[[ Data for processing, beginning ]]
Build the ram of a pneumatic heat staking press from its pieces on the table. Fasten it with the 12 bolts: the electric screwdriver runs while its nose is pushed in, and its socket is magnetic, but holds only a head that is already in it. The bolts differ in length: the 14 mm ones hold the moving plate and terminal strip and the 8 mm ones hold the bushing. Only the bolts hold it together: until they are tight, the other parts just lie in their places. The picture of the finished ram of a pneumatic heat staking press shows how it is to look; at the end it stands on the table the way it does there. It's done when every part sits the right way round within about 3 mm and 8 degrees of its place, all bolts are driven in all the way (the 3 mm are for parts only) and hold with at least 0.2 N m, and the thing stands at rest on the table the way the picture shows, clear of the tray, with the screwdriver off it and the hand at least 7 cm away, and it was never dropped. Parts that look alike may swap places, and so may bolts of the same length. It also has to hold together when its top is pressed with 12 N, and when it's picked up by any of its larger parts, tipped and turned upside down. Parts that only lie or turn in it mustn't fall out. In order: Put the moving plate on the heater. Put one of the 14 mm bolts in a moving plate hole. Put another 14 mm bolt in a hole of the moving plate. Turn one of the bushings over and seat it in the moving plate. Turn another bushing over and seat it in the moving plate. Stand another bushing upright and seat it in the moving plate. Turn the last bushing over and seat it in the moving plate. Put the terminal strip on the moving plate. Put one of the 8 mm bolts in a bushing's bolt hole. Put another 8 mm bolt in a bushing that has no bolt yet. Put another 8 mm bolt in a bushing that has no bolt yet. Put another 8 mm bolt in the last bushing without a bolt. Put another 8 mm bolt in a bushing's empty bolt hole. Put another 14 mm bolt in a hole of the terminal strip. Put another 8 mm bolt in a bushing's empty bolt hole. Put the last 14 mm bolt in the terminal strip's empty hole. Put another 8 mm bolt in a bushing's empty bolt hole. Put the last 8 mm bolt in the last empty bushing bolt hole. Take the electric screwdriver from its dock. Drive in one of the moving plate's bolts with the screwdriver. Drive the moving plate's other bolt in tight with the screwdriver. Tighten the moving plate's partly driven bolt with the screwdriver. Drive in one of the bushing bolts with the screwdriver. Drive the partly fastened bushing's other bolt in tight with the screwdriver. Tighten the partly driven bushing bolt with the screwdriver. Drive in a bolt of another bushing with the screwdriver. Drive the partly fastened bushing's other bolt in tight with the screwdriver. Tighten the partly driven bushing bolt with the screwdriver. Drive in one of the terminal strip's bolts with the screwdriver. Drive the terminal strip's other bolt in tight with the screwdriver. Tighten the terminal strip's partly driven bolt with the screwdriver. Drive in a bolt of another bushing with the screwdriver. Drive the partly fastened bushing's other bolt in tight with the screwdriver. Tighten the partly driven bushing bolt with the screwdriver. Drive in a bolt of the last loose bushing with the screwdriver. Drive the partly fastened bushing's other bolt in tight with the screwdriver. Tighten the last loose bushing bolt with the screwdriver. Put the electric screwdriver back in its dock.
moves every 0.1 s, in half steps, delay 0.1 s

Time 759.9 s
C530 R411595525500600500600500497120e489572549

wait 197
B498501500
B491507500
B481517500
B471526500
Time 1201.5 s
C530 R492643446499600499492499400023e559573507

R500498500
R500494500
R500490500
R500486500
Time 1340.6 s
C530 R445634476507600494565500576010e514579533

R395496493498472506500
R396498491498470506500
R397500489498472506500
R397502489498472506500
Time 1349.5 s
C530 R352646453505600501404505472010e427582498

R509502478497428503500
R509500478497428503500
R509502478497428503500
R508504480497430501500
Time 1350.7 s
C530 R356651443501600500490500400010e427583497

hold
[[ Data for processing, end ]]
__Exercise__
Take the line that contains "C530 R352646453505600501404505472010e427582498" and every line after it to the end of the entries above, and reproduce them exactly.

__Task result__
C530 R352646453505600501404505472010e427582498

R509502478497428503500
R509500478497428503500
R509502478497428503500
R508504480497430501500
Time 1350.7 s
C530 R356651443501600500490500400010e427583497

hold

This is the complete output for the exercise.